Once Oladipo comes back into the fold how far Indiana goes shall depend on how well they do in distributing the ball to numerous players who function best with it in their hands. There is no obvious initiator, there is no clear secondary playmaker, and depth could be a concern. For Bucks fans the most relevant reason to tune into Pacers games is to see how Malcolm Brogdon does in his second NBA home. Hopefully he doesn’t get a chance to burn us with a three in a critical moment.
Brooklyn Nets
Roster: Kyrie Irving, Kevin Durant, Spencer Dinwiddie, DeAndre Jordan, Joe Harris, Garrett Temple, Taurean Prince, Caris LeVert, Jarrett Allen, Dzanan Musa, Rodions Kurucs, Wilson Chandler, Nicolas Claxton
Catchphrase: What’s a Knick?
Now we’re really getting to the bottom of the barrel, and that’s not even a shot at the stunning accomplishment the Nets have made as an organization. It was a deep trip into the wilderness for this team, one that felt like it would never end. Somehow, someway they projected enough competence to be the desirable organization in New York City.
Obviously there is no plan to waste a year of Irving’s prime even with any true hopes of contention capped by the reality that Durant will be simply healing and watching from the sidelines. For all the constraints placed on roster construction due to the murderous trade with the Celtics years ago Brooklyn assembled a bevy of useful players that will now be the supporting cast in the latest iteration of the Kyrie Show.
Will it be enough to matter in the end? We’re fresh off a prime example of how far a Kyrie-led team can get against upper level competition. The young(er) guys like Caris LeVert, Taurean Prince, and Jarrett Allen should push the ceiling for this zombie Nets team higher and could be dangled in trades to strengthen the squad for KD’s return.
It’ll be a strange couple of months in Brooklyn without the possibility for much fruit to be borne, but it’s a gigantic upgrade over the hellscape the franchise ventured through for many years. Welcome back to relevancy, Nets.
Everyone Else
Roster: John Hammond’s Wingspan Angels, South Beach Jimmy, Blake Griffin and Thon Maker’s Vengeance, Haha the Bulls
Catchphrase: Just here to have fun
The NBA looks ready to be simultaneously as wide-open as ever and with all the real action set to happen out west.
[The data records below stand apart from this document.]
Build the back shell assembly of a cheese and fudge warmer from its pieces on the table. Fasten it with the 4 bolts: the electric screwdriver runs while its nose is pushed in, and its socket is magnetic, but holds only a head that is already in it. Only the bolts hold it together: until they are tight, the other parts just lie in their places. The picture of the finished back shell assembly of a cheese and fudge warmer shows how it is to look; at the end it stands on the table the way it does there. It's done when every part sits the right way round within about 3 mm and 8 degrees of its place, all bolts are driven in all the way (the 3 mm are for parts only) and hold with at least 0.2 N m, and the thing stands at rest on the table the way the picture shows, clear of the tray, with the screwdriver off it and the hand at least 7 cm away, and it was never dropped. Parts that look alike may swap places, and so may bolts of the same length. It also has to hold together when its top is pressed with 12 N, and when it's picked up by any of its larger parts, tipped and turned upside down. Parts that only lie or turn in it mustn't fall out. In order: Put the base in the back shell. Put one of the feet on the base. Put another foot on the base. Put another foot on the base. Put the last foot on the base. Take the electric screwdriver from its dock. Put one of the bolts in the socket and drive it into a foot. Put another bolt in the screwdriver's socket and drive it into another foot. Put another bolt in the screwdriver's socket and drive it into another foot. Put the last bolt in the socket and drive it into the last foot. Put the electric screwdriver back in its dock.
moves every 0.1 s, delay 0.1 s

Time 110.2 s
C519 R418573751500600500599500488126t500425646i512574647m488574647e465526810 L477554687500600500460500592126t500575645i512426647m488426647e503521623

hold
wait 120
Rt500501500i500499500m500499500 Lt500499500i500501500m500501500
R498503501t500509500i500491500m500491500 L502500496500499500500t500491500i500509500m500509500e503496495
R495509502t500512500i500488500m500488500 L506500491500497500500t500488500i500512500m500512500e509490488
Once you get past Milwaukee and Philadelphia the Eastern Conference could go in a number of directions and who you have slated in the playoff picture largely depends on your personal feelings on the amalgamation of talent elsewhere.
If anything, the middle-to-bottom of the East will be interesting just to see which teams end up moving the established players they have on the roster to those teams participating in a playoffs arms race.
All in all Milwaukee’s path to the Finals looks as open as you could ever imagine it’d be when their season ended at the hands of the Raptors. Things change, as do destinies, but after this edition of the Neighborhood Watch I’m feeling pretty good at the Bucks chances at a Finals berth in 2019-2020.